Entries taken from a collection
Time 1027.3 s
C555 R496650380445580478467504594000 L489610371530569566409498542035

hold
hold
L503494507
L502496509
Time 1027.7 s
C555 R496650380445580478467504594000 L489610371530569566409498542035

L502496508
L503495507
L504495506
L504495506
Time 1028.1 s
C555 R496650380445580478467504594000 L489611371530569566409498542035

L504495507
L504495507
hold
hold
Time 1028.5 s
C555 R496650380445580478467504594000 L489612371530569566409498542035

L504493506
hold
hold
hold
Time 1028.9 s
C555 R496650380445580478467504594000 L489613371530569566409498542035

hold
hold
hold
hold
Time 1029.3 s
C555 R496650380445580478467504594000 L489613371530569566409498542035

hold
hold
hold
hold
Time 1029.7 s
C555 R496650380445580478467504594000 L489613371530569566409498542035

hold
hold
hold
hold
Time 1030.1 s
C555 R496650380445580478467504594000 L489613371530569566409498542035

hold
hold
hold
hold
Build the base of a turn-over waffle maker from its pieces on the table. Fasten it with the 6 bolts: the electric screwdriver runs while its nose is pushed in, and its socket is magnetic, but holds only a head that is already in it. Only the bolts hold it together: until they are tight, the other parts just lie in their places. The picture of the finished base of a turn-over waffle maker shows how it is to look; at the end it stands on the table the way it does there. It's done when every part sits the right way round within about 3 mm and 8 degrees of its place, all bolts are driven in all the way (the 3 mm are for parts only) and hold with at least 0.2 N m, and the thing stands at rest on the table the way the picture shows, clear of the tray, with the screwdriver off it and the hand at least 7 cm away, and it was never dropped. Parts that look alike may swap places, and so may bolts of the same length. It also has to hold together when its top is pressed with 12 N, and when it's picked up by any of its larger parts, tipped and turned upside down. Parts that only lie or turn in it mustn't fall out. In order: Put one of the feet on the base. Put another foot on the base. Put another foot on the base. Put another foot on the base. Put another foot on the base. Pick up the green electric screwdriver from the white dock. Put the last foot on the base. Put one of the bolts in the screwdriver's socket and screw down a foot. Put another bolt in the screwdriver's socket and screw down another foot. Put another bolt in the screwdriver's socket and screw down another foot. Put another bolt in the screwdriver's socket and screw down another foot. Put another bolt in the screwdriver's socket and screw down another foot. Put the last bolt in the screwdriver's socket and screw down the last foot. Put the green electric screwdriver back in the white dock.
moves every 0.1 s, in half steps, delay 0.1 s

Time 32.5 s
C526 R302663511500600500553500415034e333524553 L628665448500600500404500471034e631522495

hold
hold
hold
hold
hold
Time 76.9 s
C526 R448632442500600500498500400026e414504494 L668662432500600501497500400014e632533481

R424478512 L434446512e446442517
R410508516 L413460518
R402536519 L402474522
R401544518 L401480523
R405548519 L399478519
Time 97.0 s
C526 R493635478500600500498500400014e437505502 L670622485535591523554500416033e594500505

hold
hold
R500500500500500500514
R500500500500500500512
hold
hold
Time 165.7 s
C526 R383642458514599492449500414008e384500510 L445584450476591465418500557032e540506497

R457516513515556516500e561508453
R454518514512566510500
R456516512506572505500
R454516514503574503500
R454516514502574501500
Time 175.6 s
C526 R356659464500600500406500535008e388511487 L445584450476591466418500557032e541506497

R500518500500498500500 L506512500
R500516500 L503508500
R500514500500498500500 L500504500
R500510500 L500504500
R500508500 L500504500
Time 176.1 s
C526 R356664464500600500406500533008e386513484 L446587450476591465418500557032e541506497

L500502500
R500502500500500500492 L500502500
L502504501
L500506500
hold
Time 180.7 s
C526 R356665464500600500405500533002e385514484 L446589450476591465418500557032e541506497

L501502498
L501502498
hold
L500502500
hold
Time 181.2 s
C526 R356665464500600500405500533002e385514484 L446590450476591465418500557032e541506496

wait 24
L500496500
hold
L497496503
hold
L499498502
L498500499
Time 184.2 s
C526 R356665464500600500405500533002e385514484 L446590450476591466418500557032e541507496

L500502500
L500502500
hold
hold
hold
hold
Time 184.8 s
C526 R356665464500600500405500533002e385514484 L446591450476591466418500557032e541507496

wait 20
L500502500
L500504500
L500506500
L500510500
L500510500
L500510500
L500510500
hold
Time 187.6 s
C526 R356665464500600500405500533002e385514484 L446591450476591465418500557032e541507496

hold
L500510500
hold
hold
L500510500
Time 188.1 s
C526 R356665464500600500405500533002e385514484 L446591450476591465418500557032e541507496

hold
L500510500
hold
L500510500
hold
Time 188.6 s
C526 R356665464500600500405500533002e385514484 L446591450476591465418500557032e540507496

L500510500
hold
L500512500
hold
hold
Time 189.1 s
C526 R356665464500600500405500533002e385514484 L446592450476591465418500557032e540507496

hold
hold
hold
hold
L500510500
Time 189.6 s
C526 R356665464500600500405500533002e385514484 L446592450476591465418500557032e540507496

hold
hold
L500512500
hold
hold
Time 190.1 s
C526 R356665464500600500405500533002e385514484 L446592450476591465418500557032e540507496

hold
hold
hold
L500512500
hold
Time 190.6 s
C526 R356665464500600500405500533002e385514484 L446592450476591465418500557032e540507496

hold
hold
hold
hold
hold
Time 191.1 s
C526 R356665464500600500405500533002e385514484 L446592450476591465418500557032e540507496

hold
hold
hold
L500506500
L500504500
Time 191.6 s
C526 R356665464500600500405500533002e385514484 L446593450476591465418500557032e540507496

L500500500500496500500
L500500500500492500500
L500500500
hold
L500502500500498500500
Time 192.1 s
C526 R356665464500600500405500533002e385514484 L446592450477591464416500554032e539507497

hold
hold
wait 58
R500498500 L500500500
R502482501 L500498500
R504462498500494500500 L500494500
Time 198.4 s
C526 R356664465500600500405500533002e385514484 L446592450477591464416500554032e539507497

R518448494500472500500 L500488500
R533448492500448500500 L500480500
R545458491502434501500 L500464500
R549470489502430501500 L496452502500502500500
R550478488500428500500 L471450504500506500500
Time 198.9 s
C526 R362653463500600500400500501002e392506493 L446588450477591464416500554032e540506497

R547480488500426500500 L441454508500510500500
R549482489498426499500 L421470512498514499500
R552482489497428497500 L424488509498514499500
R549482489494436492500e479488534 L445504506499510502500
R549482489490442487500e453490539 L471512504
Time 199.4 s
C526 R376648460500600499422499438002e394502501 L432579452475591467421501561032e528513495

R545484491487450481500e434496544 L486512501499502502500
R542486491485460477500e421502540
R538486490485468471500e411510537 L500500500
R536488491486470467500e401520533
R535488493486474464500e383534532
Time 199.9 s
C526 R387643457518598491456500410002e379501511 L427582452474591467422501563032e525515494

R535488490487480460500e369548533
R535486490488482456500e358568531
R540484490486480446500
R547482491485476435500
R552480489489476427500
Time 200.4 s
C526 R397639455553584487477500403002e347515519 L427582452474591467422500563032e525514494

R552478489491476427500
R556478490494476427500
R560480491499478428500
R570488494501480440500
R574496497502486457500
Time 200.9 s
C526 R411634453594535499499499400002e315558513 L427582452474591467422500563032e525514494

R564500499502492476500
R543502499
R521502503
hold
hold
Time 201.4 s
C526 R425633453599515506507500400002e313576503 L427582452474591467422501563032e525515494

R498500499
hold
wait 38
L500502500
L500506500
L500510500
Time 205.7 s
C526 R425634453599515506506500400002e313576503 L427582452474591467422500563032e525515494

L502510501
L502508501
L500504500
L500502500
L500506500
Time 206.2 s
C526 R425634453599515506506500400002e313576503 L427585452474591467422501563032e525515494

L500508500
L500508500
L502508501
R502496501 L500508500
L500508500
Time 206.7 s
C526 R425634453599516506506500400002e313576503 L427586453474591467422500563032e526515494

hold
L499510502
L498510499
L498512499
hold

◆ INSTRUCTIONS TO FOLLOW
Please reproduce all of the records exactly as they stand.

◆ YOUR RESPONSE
Time 1027.3 s
C555 R496650380445580478467504594000 L489610371530569566409498542035

hold
hold
L503494507
L502496509
Time 1027.7 s
C555 R496650380445580478467504594000 L489610371530569566409498542035

L502496508
L503495507
L504495506
L504495506
Time 1028.1 s
C555 R496650380445580478467504594000 L489611371530569566409498542035

L504495507
L504495507
hold
hold
Time 1028.5 s
C555 R496650380445580478467504594000 L489612371530569566409498542035

L504493506
hold
hold
hold
Time 1028.9 s
C555 R496650380445580478467504594000 L489613371530569566409498542035

hold
hold
hold
hold
Time 1029.3 s
C555 R496650380445580478467504594000 L489613371530569566409498542035

hold
hold
hold
hold
Time 1029.7 s
C555 R496650380445580478467504594000 L489613371530569566409498542035

hold
hold
hold
hold
Time 1030.1 s
C555 R496650380445580478467504594000 L489613371530569566409498542035

hold
hold
hold
hold
Build the base of a turn-over waffle maker from its pieces on the table. Fasten it with the 6 bolts: the electric screwdriver runs while its nose is pushed in, and its socket is magnetic, but holds only a head that is already in it. Only the bolts hold it together: until they are tight, the other parts just lie in their places. The picture of the finished base of a turn-over waffle maker shows how it is to look; at the end it stands on the table the way it does there. It's done when every part sits the right way round within about 3 mm and 8 degrees of its place, all bolts are driven in all the way (the 3 mm are for parts only) and hold with at least 0.2 N m, and the thing stands at rest on the table the way the picture shows, clear of the tray, with the screwdriver off it and the hand at least 7 cm away, and it was never dropped. Parts that look alike may swap places, and so may bolts of the same length. It also has to hold together when its top is pressed with 12 N, and when it's picked up by any of its larger parts, tipped and turned upside down. Parts that only lie or turn in it mustn't fall out. In order: Put one of the feet on the base. Put another foot on the base. Put another foot on the base. Put another foot on the base. Put another foot on the base. Pick up the green electric screwdriver from the white dock. Put the last foot on the base. Put one of the bolts in the screwdriver's socket and screw down a foot. Put another bolt in the screwdriver's socket and screw down another foot. Put another bolt in the screwdriver's socket and screw down another foot. Put another bolt in the screwdriver's socket and screw down another foot. Put another bolt in the screwdriver's socket and screw down another foot. Put the last bolt in the screwdriver's socket and screw down the last foot. Put the green electric screwdriver back in the white dock.
moves every 0.1 s, in half steps, delay 0.1 s

Time 32.5 s
C526 R302663511500600500553500415034e333524553 L628665448500600500404500471034e631522495

hold
hold
hold
hold
hold
Time 76.9 s
C526 R448632442500600500498500400026e414504494 L668662432500600501497500400014e632533481

R424478512 L434446512e446442517
R410508516 L413460518
R402536519 L402474522
R401544518 L401480523
R405548519 L399478519
Time 97.0 s
C526 R493635478500600500498500400014e437505502 L670622485535591523554500416033e594500505

hold
hold
R500500500500500500514
R500500500500500500512
hold
hold
Time 165.7 s
C526 R383642458514599492449500414008e384500510 L445584450476591465418500557032e540506497

R457516513515556516500e561508453
R454518514512566510500
R456516512506572505500
R454516514503574503500
R454516514502574501500
Time 175.6 s
C526 R356659464500600500406500535008e388511487 L445584450476591466418500557032e541506497

R500518500500498500500 L506512500
R500516500 L503508500
R500514500500498500500 L500504500
R500510500 L500504500
R500508500 L500504500
Time 176.1 s
C526 R356664464500600500406500533008e386513484 L446587450476591465418500557032e541506497

L500502500
R500502500500500500492 L500502500
L502504501
L500506500
hold
Time 180.7 s
C526 R356665464500600500405500533002e385514484 L446589450476591465418500557032e541506497

L501502498
L501502498
hold
L500502500
hold
Time 181.2 s
C526 R356665464500600500405500533002e385514484 L446590450476591465418500557032e541506496

wait 24
L500496500
hold
L497496503
hold
L499498502
L498500499
Time 184.2 s
C526 R356665464500600500405500533002e385514484 L446590450476591466418500557032e541507496

L500502500
L500502500
hold
hold
hold
hold
Time 184.8 s
C526 R356665464500600500405500533002e385514484 L446591450476591466418500557032e541507496

wait 20
L500502500
L500504500
L500506500
L500510500
L500510500
L500510500
L500510500
hold
Time 187.6 s
C526 R356665464500600500405500533002e385514484 L446591450476591465418500557032e541507496

hold
L500510500
hold
hold
L500510500
Time 188.1 s
C526 R356665464500600500405500533002e385514484 L446591450476591465418500557032e541507496

hold
L500510500
hold
L500510500
hold
Time 188.6 s
C526 R356665464500600500405500533002e385514484 L446591450476591465418500557032e540507496

L500510500
hold
L500512500
hold
hold
Time 189.1 s
C526 R356665464500600500405500533002e385514484 L446592450476591465418500557032e540507496

hold
hold
hold
hold
L500510500
Time 189.6 s
C526 R356665464500600500405500533002e385514484 L446592450476591465418500557032e540507496

hold
hold
L500512500
hold
hold
Time 190.1 s
C526 R356665464500600500405500533002e385514484 L446592450476591465418500557032e540507496

hold
hold
hold
L500512500
hold
Time 190.6 s
C526 R356665464500600500405500533002e385514484 L446592450476591465418500557032e540507496

hold
hold
hold
hold
hold
Time 191.1 s
C526 R356665464500600500405500533002e385514484 L446592450476591465418500557032e540507496

hold
hold
hold
L500506500
L500504500
Time 191.6 s
C526 R356665464500600500405500533002e385514484 L446593450476591465418500557032e540507496

L500500500500496500500
L500500500500492500500
L500500500
hold
L500502500500498500500
Time 192.1 s
C526 R356665464500600500405500533002e385514484 L446592450477591464416500554032e539507497

hold
hold
wait 58
R500498500 L500500500
R502482501 L500498500
R504462498500494500500 L500494500
Time 198.4 s
C526 R356664465500600500405500533002e385514484 L446592450477591464416500554032e539507497

R518448494500472500500 L500488500
R533448492500448500500 L500480500
R545458491502434501500 L500464500
R549470489502430501500 L496452502500502500500
R550478488500428500500 L471450504500506500500
Time 198.9 s
C526 R362653463500600500400500501002e392506493 L446588450477591464416500554032e540506497

R547480488500426500500 L441454508500510500500
R549482489498426499500 L421470512498514499500
R552482489497428497500 L424488509498514499500
R549482489494436492500e479488534 L445504506499510502500
R549482489490442487500e453490539 L471512504
Time 199.4 s
C526 R376648460500600499422499438002e394502501 L432579452475591467421501561032e528513495

R545484491487450481500e434496544 L486512501499502502500
R542486491485460477500e421502540
R538486490485468471500e411510537 L500500500
R536488491486470467500e401520533
R535488493486474464500e383534532
Time 199.9 s
C526 R387643457518598491456500410002e379501511 L427582452474591467422501563032e525515494

R535488490487480460500e369548533
R535486490488482456500e358568531
R540484490486480446500
R547482491485476435500
R552480489489476427500
Time 200.4 s
C526 R397639455553584487477500403002e347515519 L427582452474591467422500563032e525514494

R552478489491476427500
R556478490494476427500
R560480491499478428500
R570488494501480440500
R574496497502486457500
Time 200.9 s
C526 R411634453594535499499499400002e315558513 L427582452474591467422500563032e525514494

R564500499502492476500
R543502499
R521502503
hold
hold
Time 201.4 s
C526 R425633453599515506507500400002e313576503 L427582452474591467422501563032e525515494

R498500499
hold
wait 38
L500502500
L500506500
L500510500
Time 205.7 s
C526 R425634453599515506506500400002e313576503 L427582452474591467422500563032e525515494

L502510501
L502508501
L500504500
L500502500
L500506500
Time 206.2 s
C526 R425634453599515506506500400002e313576503 L427585452474591467422501563032e525515494

L500508500
L500508500
L502508501
R502496501 L500508500
L500508500
Time 206.7 s
C526 R425634453599516506506500400002e313576503 L427586453474591467422500563032e526515494

hold
L499510502
L498510499
L498512499
hold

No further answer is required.